米国では中南米出身者約5000万人が働き、祖国向けの仕送りは年間6兆円規模に達する。ところが、移民の大半は銀行口座を開設できない貧困層であり、送金専門業者に仕送り額の15%程度も手数料として泣く泣く支払わざるを得ない。窮状を見かねて立ち上がったのが、枋迫篤昌氏(とちさこ・あつまさ=元東京三菱銀行ワシントン事務所長)。長年、中南米諸国に駐在した元東銀マンは「恩返し」を果たそうと、2003年にワシントンでマイクロファイナンス・インターナショナル(MFIC)を起業。インターネットを活用する独自のソフトウエアを開発し、送金手数料を大幅に引き下げる「価格革命」を起こした。
今では米国から世界85カ国への送金体制を整え、金融危機下でも月間10万件の取り扱いを目指す勢い。昨年末、米有力経済誌フォーチュンとマサチューセッツ工科大学が貧困削減の技術振興を目的に創設した「レガタム・フォーチュン技術賞」の第1回受賞者に選ばれた。JBpressは一時帰国した枋迫MFIC社長にインタビューを行い、「革命第2幕」戦略や日本進出の可能性などを聞いた。
JBpress 国際送金の手数料を大幅に引き下げ、金融界で「価格革命」を起こした。革命の第2幕をどう描いているのか。

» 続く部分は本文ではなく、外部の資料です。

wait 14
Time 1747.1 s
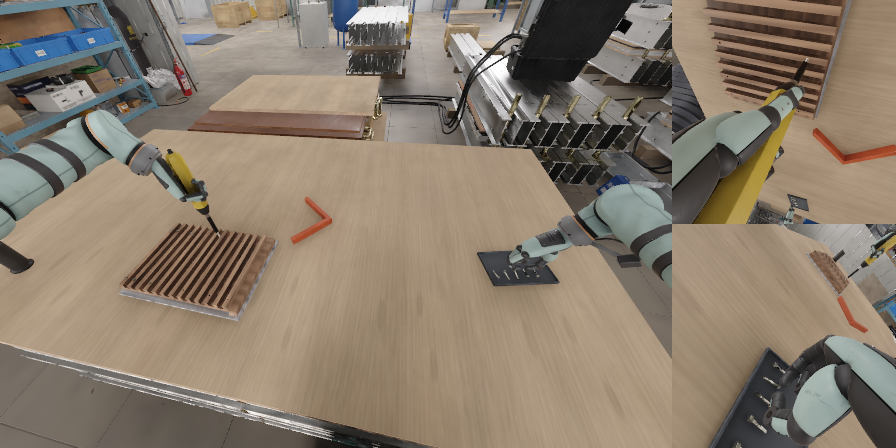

枋迫氏 1つは、米流通業界のPOS(販売時点情報管理)ネットワークを活用すること。自前で店舗を開いて顧客を探す現行モデルに加え、利便性の高い既存のインフラで送金処理を追求する。2つ目は携帯電話のショート・メッセージ・システム(SMS)で、送金を受け付けるようにする。その次が、ウェブ上でのサービス提供になる。(パソコンを持つ移民であれば)既に銀行サービスを受けている人が多いから、そうなれば取引件数は爆発的に伸びるだろう。
既存の銀行は中間層以上、人口構成では上から4分の1までにしか、満足なサービスを提供できていない。その発想では、「金融イノベーション」とか色々言って商品開発をしようとしても、上の層を見た開発しかできない。そもそも、下へ行くためのノウハウがない。銀行が相手にしない顧客層に対し、テクノロジーを使って良いサービスを提供すれば、取り込みが可能になる。だから、私たちのビジネスでは、ボトムラインの基本インフラを押さえることが絶対に重要だ。
――MFICは金融危機の影響を受けていないのか。
枋迫氏 金融恐慌とかパニックとか言われる中、過剰流動性を抱えて何かに投資しないといけないマネーゲームのプレーヤーは、一旦おかしくなると全部止まってしまう。
一方、昨年9~10月の当社のビジネスは60パーセントも伸びた。必要なサービスであれば、どんなことが起きようとも、絶対に実需は落ちない。食料品や飲料水の購入を省けないのと同様、移民相手のファイナンスも生活に不可欠な基本的なサービスだ。逆にこういうパニックになると、送金手数料が1ドルでも安いものを皆が探し始める。ボトムラインのインフラで良いものさえ揃えれば、景気の良し悪しに関わらず、必ず需要は生じてくる。
――送金の扱い件数はどれぐらいか。
枋迫氏 昨年1月は月間1.2万件だったが、6月には4.5万件まで増え、現在は6.5万件に達した。10万件というターゲットをクリアできれば、次のステップへの弾みがつく。
――米国から何カ国に送金可能か。
枋迫氏 システム的に展開可能という意味では85カ国。作業中なのが20カ国ある。現在、アフリカ向けプロジェクトに注力しており、実現すれば48カ国約3000拠点が加わり、業界ネットワークとしては最大級に近くなる。
――送金手数料の体系は。
枋迫氏 基本的に全世界共通の値段にするから、米国からアフリカへ3000ドル送る場合でも手数料は20ドル。送金専門業者は(少額送金の場合)15%も手数料を取り、3000ドル送るには300ドル程度かかっているはずだ。